• Neeraj Pandey proves that he is a Dhoni fanboy. The movie starts out awesomely well, telling us details about Mahi’s early life we eagerly lap up. But we want to know about his growth from getting selected in the team to becoming a captain. We get Bollywood style romance instead and then we begin to look at the time: 190 minutes. Cricket wins, but…

  • Rajasthan is probably the heart of patriarchy land, and the villages hide many ugly tales. But three friends are there to support one another and they eventually learn to help each other fight the ugly reality that is their life. Shot beautifully, the film seems much longer than its running time because it is full of cliches about women and the feminist text seems to be borrowed rather than believed.
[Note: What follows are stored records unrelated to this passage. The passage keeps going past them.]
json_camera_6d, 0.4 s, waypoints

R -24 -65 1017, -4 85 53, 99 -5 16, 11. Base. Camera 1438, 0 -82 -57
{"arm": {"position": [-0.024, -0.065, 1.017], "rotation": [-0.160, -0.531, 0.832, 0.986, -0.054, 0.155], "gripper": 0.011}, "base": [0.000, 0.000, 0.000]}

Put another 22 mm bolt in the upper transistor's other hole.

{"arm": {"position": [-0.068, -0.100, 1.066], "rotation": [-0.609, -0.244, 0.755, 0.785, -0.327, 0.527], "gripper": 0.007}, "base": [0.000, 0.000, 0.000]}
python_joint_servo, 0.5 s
  • Emraan Hashmi is Aditya again. Alas there’s no Bipasha Basu rebooted as Shanaya, but another pretty girl (Kriti Khabanda) rebooted as Shaina redoing the Arth mangalsutra beads are broken act, the ghosts that possess bodies are still levitating and contorting bodies, and creaking doors and yanking screaming women under the bed… Reboot means Rehash.

  • Two hours and sixteen minutes long moral science lessons on molestation of women and the attitude society still nurtures. You learn nothing new, you haven’t seen anything different, you have heard it all before. But having Amitabh Bachchan make an argument for the cause, his whisky and honey baritone commenting on entitlement and patriarchy makes all the difference.
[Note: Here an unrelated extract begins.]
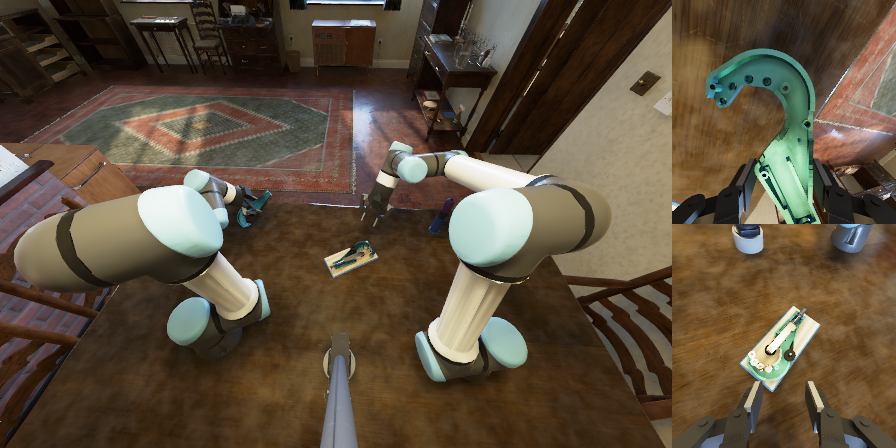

  • It’s a sports underdog movie where Nawazuddin Siddiqui gets to play a man from the wrong side of the tracks to win at a game meant for the idle rich. The story starts out to be great fun, but it becomes so repetitive in the middle that even the jokes are a drag and then dragged down by Bollywoodisation of the story: unsportsmanlike behavior, intervention by the gods, maa ka aashirvaad and big gangster with bigger heart…
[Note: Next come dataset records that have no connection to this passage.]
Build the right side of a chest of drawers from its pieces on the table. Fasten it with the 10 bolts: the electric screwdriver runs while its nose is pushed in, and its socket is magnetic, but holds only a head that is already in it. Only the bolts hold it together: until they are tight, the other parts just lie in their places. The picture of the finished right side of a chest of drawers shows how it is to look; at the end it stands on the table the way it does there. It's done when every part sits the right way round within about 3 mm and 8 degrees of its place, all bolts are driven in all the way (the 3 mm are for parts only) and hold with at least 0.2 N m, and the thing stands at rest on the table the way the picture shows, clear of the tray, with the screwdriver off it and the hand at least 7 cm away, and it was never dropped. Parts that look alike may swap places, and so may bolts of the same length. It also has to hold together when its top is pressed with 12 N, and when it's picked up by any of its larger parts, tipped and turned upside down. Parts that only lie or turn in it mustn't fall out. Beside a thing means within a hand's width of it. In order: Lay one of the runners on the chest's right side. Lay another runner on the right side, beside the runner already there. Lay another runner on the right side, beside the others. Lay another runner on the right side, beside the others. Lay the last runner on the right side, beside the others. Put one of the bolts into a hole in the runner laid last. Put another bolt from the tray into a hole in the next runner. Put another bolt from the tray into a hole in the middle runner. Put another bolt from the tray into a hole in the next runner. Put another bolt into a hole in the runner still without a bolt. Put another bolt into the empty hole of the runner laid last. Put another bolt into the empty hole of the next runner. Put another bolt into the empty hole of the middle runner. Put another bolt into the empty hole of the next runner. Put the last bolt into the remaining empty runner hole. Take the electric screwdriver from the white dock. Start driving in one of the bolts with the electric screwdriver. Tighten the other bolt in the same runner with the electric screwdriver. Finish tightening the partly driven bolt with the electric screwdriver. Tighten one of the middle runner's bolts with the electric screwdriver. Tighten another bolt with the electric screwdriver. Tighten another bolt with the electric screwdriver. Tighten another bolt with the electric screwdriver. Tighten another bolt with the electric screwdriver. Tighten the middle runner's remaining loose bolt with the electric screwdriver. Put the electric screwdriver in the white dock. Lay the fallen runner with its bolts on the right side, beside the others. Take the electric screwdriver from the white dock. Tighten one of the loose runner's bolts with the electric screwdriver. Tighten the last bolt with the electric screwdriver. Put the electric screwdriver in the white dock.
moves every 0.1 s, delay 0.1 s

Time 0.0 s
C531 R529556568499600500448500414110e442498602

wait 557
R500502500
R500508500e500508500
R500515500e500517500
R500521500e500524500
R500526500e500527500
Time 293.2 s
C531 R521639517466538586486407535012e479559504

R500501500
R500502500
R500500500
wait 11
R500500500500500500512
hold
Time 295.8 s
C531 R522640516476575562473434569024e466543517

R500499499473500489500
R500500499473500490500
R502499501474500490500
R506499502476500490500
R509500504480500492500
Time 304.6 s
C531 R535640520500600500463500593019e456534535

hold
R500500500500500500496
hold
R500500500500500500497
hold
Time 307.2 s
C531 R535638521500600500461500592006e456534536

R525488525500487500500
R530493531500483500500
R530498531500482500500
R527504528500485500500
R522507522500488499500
  • A grouchy young man seems to be living a sort of groundhog day when everyone around him is happy celebrating his wedding to his childhood sweetheart. We know he has to re-live the day that changed his fate but we don’t know why. And despite Katrina Kaif and Sidharth Malhotra’s ‘hotness’ which drew the audiences in, the story leaves you cold.

  • Three stories, tenuously tied in a presentation that is so amateurish, you wonder why NFDC would back this film school type story-telling. Thankfully one story stands alone and puts a smile on your face. This should have been released on YouTube.

  • Sonakshi Sinha plays Akira, a girl who has been taught to stand up to bullies from her childhood. She stands in the way of a bunch of crooked cops headed by Anurag Kashyap. What unfolds keeps you hooked for one hundred and thirty eight minutes. As they say, ‘Full Paisa Vasool!’

  • A young lad becomes a superhero and defeats a big baddie and not only wins hearts but also the girl. Good plot, right? But it has been so needlessly Bollywoodised with a song and dance and everything seems to be happening so slowly you lose patience with it, despite some genuinely funny moments.

  • An India-Pakistan encounter that does not involve terrorists or silly politicians or bad-mouthing ‘them’? Never thought it was possible. But writer-director Mudassar Aziz manages that and offers us a funny story on a runaway bride, harried cops, silly cops, ambitious fathers, arranged marriages, and so much more… Mostly predictable, but delightful nonetheless.